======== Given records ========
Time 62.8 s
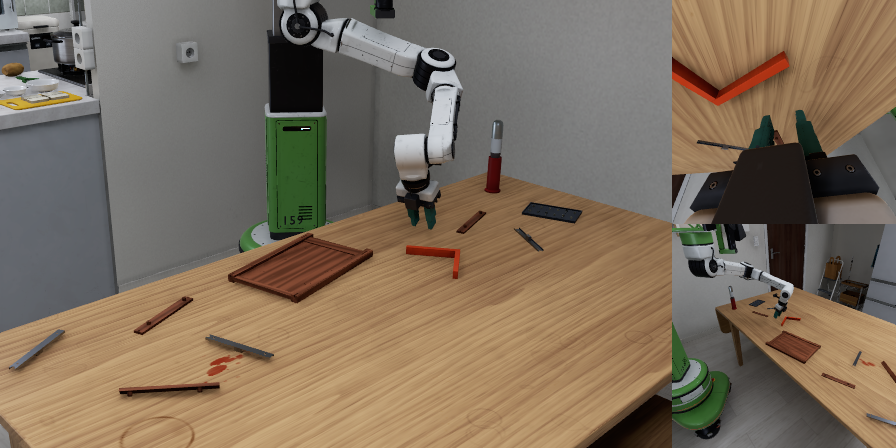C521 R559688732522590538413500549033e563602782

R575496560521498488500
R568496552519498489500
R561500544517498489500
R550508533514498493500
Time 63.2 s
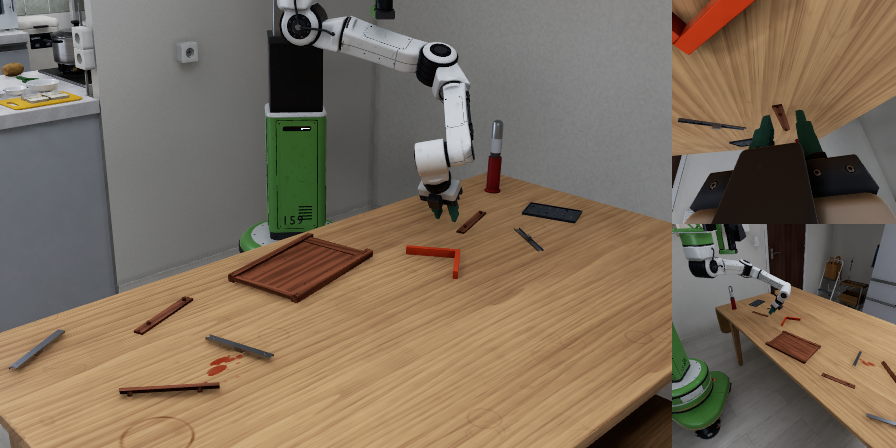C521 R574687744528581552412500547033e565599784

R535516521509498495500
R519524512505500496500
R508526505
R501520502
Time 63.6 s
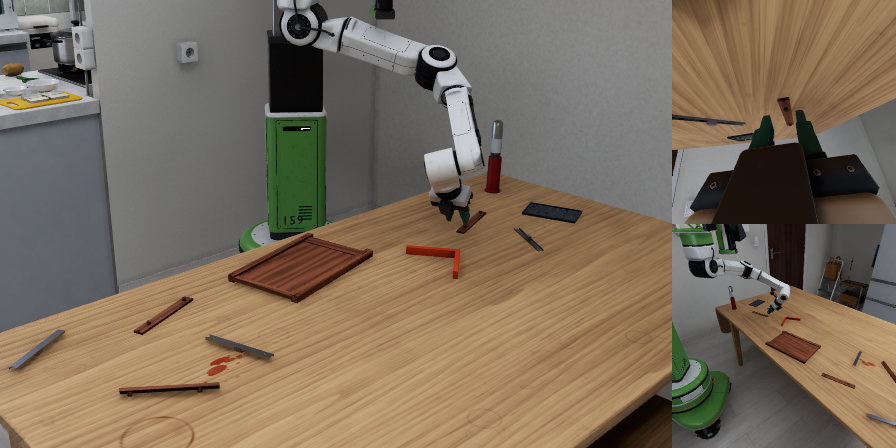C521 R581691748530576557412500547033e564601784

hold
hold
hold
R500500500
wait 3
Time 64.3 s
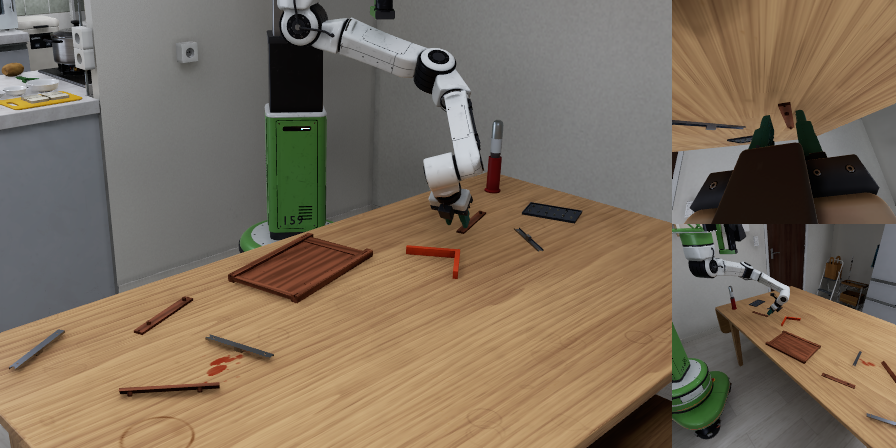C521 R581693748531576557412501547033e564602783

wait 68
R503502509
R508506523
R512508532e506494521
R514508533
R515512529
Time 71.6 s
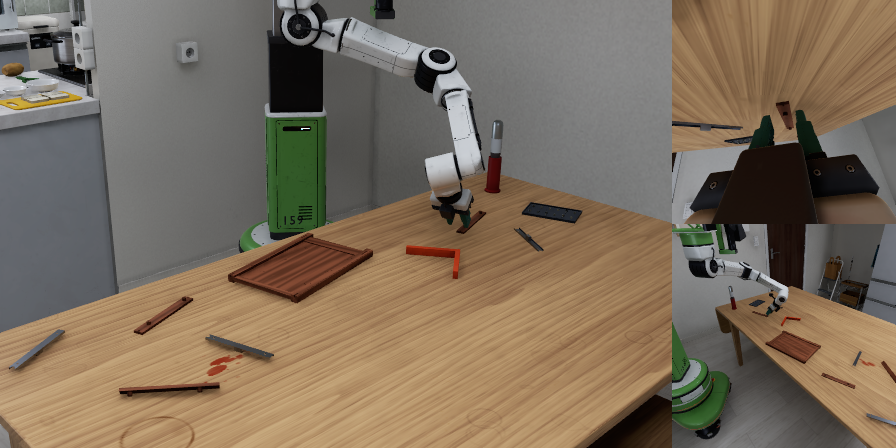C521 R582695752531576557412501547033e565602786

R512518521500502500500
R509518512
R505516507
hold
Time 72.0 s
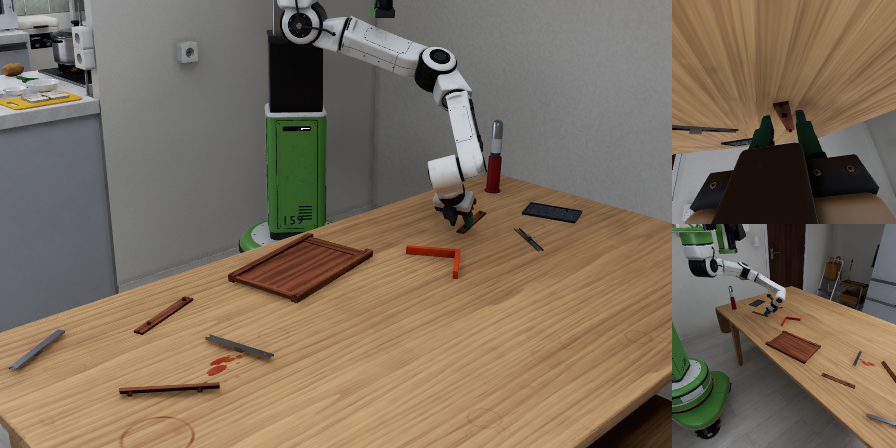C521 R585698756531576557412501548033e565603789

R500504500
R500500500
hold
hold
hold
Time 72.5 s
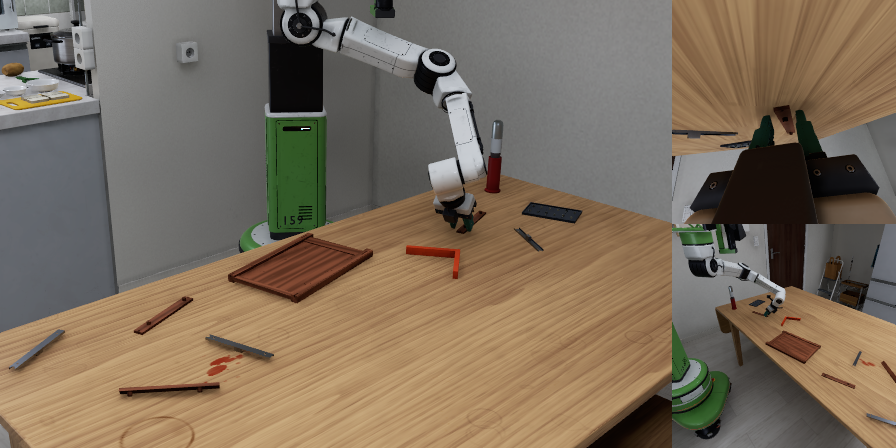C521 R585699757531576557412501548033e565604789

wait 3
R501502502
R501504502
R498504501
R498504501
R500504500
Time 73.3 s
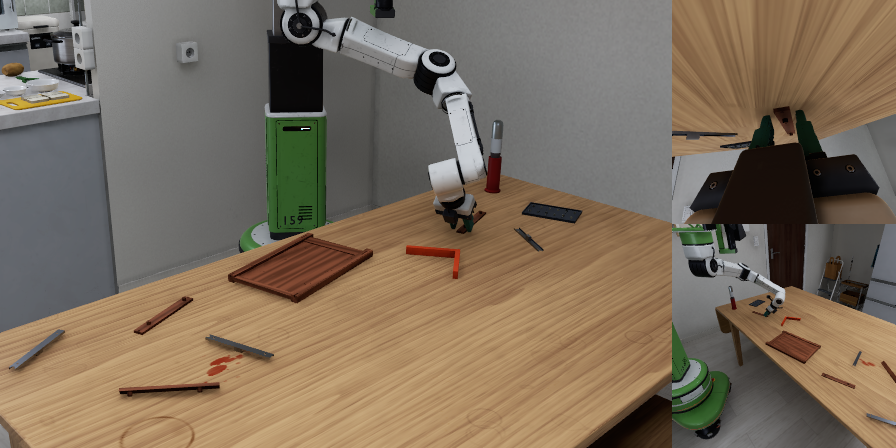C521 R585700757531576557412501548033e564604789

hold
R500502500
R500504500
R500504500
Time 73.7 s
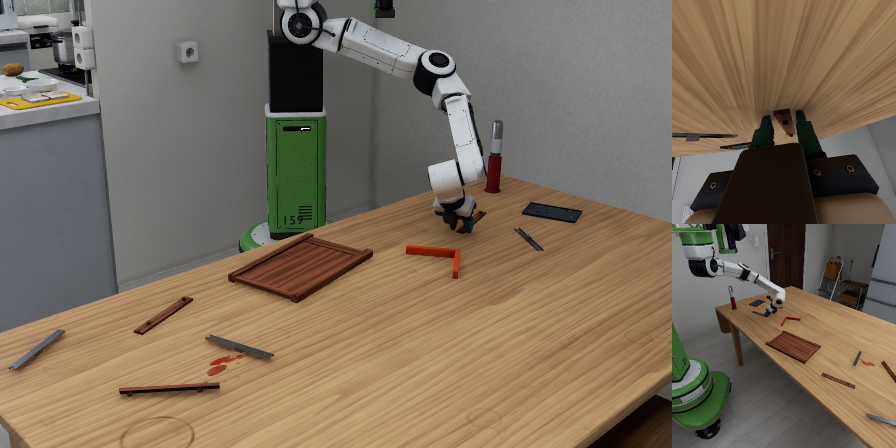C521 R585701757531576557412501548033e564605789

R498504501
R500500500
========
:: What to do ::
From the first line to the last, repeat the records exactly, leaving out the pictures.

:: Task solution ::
Time 62.8 s
C521 R559688732522590538413500549033e563602782

R575496560521498488500
R568496552519498489500
R561500544517498489500
R550508533514498493500
Time 63.2 s
C521 R574687744528581552412500547033e565599784

R535516521509498495500
R519524512505500496500
R508526505
R501520502
Time 63.6 s
C521 R581691748530576557412500547033e564601784

hold
hold
hold
R500500500
wait 3
Time 64.3 s
C521 R581693748531576557412501547033e564602783

wait 68
R503502509
R508506523
R512508532e506494521
R514508533
R515512529
Time 71.6 s
C521 R582695752531576557412501547033e565602786

R512518521500502500500
R509518512
R505516507
hold
Time 72.0 s
C521 R585698756531576557412501548033e565603789

R500504500
R500500500
hold
hold
hold
Time 72.5 s
C521 R585699757531576557412501548033e565604789

wait 3
R501502502
R501504502
R498504501
R498504501
R500504500
Time 73.3 s
C521 R585700757531576557412501548033e564604789

hold
R500502500
R500504500
R500504500
Time 73.7 s
C521 R585701757531576557412501548033e564605789

R498504501
R500500500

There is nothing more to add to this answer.